In Table 3, we also include the coefficient estimates along with the standard error estimates obtained from the naive methods (as-treated, per-protocol and ITT) under the proportional odds models, which are implemented by the algorithm of Zeng et al. (2016). We note that the magnitude of the estimated screening effect based on each naive method is smaller than that produced by the proposed method. In addition, unlike the proposed analysis, which reveals a sensible positive association between colorectal cancer risk and immediate family history of PLCO cancer, as-treated analysis and ITT analysis suggest having immediate family with PLCO cancer has little impact on the development of colorectal cancer. These discrepancies may be caused by the bias induced by endogenous treatment selection. That is, study participants with immediate family history of PLCO cancer, as compared to those without, may be more likely to comply with the assigned screening (as confirmed by the results in Web Table 4 of the Supporting Information). Consequently, the subset of study participants who were assigned to the intervention and comply with it may over-represent individuals with family history of PLCO cancer. As having immediate family with PLCO cancer may be linked to a higher risk of colorectal cancer, ITT or as-treated analysis, which does not properly accommodate such non-random treatment compliance, thus may yield attenuated estimates for the treatment effect and the effect of PLCO cancer family history.

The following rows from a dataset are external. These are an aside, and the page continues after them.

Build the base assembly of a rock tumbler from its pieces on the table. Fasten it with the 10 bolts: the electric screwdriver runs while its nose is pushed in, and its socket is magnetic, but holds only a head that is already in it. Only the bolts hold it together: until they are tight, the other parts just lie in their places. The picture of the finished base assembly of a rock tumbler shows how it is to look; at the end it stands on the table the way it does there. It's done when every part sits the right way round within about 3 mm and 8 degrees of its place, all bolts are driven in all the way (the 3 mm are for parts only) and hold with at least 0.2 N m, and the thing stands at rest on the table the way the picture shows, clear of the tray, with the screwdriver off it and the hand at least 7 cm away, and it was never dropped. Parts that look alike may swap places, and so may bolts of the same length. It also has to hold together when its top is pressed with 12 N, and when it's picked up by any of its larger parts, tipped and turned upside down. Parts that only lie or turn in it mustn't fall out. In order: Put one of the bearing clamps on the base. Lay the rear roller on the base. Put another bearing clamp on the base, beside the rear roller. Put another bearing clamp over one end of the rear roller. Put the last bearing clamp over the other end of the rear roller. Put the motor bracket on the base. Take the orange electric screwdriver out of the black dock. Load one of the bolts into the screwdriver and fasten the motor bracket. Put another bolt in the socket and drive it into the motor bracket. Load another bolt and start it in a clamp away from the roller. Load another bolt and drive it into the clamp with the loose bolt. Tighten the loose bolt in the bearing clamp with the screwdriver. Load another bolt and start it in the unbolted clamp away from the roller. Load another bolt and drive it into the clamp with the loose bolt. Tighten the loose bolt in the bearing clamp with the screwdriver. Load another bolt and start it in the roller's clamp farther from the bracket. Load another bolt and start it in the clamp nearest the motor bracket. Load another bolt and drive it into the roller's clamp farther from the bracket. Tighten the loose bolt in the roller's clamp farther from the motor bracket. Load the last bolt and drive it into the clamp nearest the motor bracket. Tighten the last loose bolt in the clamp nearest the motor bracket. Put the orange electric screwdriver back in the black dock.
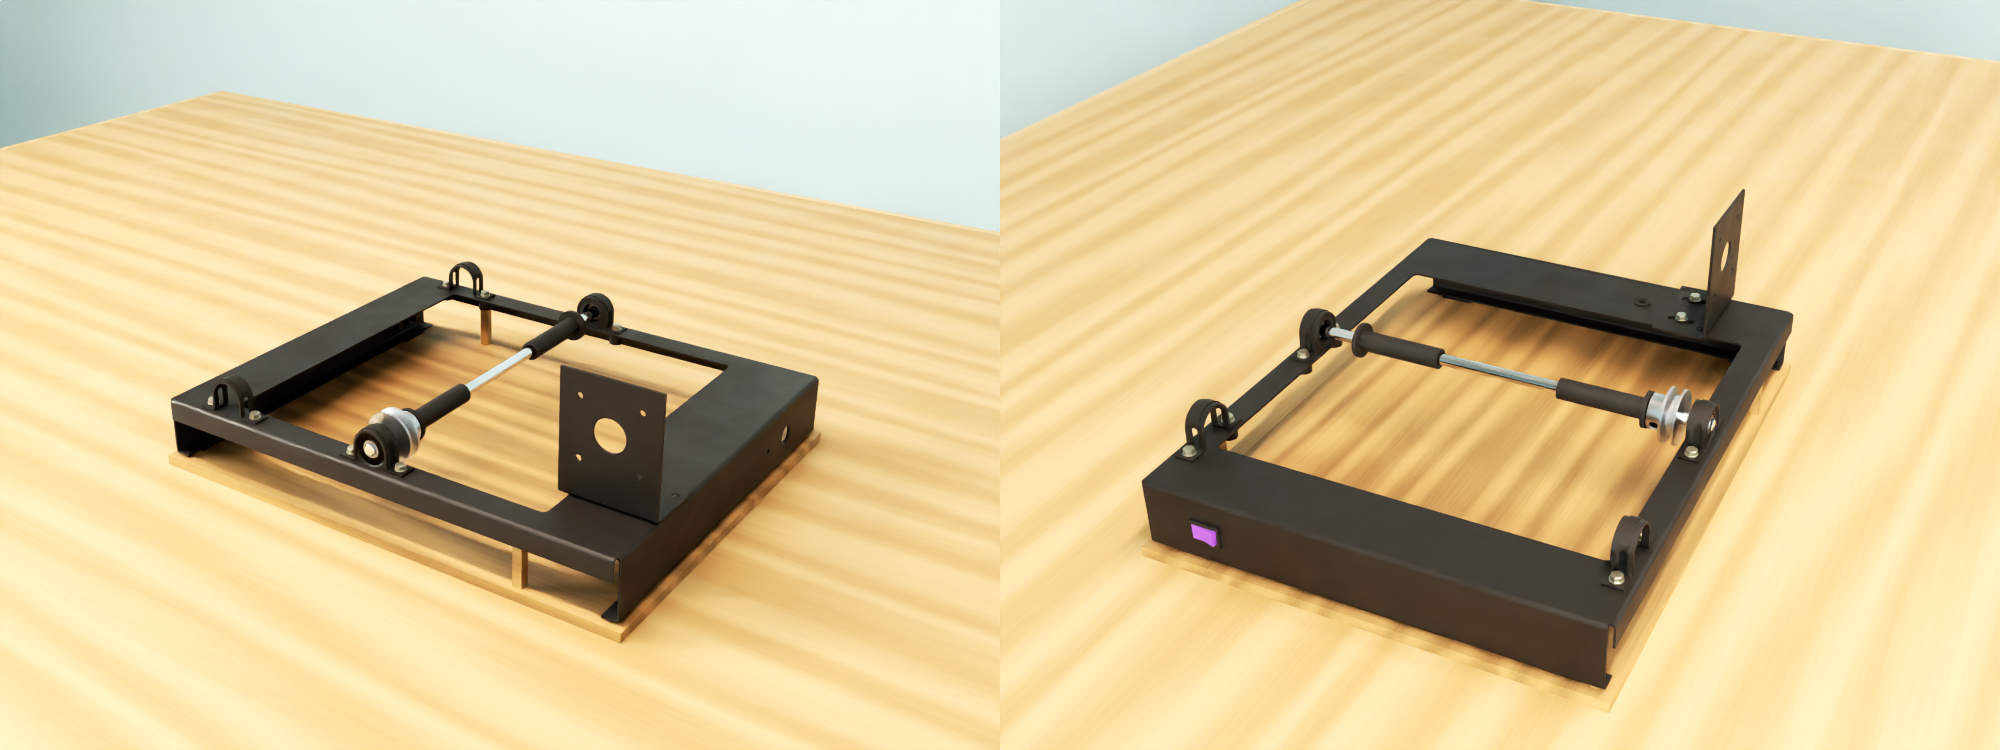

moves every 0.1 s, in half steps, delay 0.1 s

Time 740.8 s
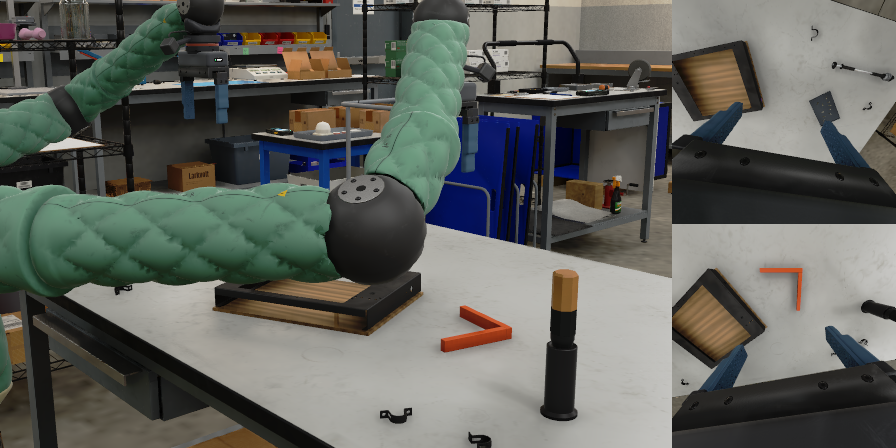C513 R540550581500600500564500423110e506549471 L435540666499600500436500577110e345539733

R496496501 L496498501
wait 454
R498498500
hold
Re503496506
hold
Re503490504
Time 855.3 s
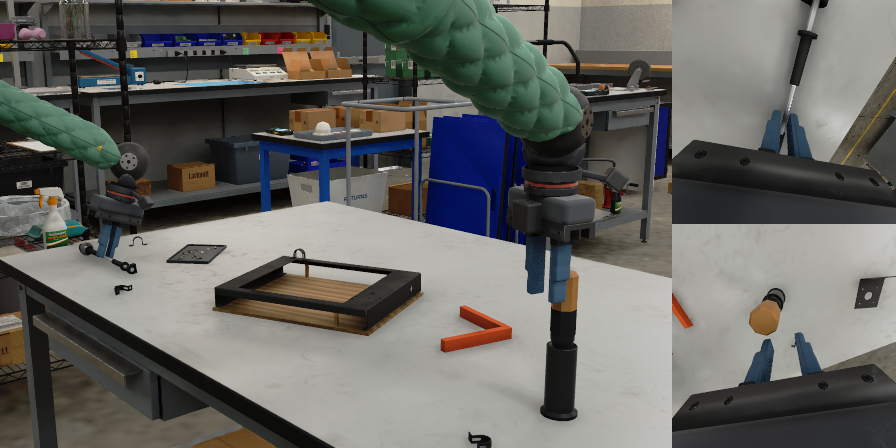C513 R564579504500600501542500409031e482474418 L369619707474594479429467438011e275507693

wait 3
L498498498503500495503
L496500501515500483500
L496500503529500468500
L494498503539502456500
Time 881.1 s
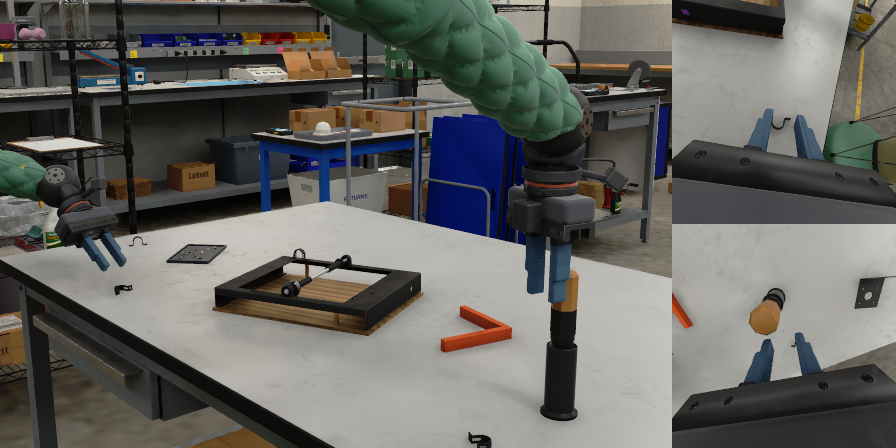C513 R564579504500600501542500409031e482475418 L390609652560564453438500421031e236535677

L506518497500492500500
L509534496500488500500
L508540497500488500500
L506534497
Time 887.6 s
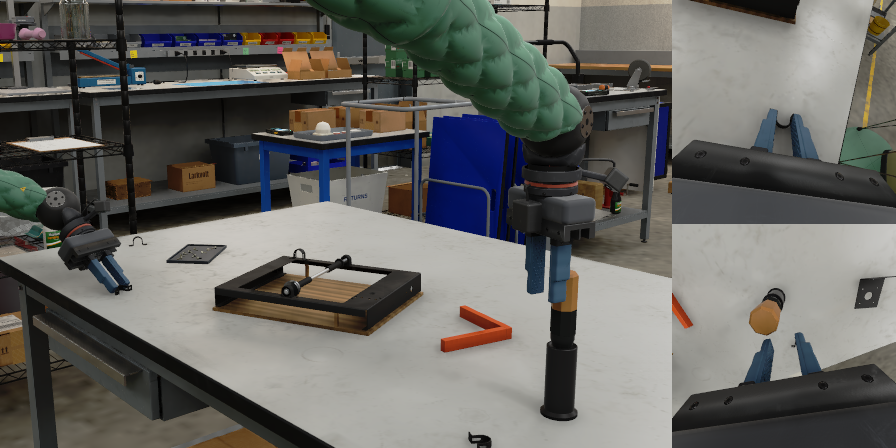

We also performed the Mid-EM analysis, which transforms the interval-censored data into right censored data by imputing the interval-censored observations with the midpoints of intervals. The results are presented in the rightmost panel of Table 3. We note that the findings based on the Mid-EM analysis are similar to those obtained by the proposed method. The result similarity can be explained by the low interval censoring rate of 2% and the high right censoring rate of 98% in this cancer screening dataset.

In Web Appendix C of the Supporting Information, we present and discuss the estimation results for model (1) given never takers and model (3) (see Web Table 4 of the Supporting Information), and results obtained under proportional hazards models (see Web Tables 56 of the Supporting Information). The results suggest that being male, with higher education, having immediate family with any PLCO cancer, and having immediate family with colorectal cancer are associated with a significant higher probability of complying with the randomized treatment assignment. Adopting proportional hazards models or proportional odds models leads to very similar findings about the effect of flexible sigmoidoscopy screening.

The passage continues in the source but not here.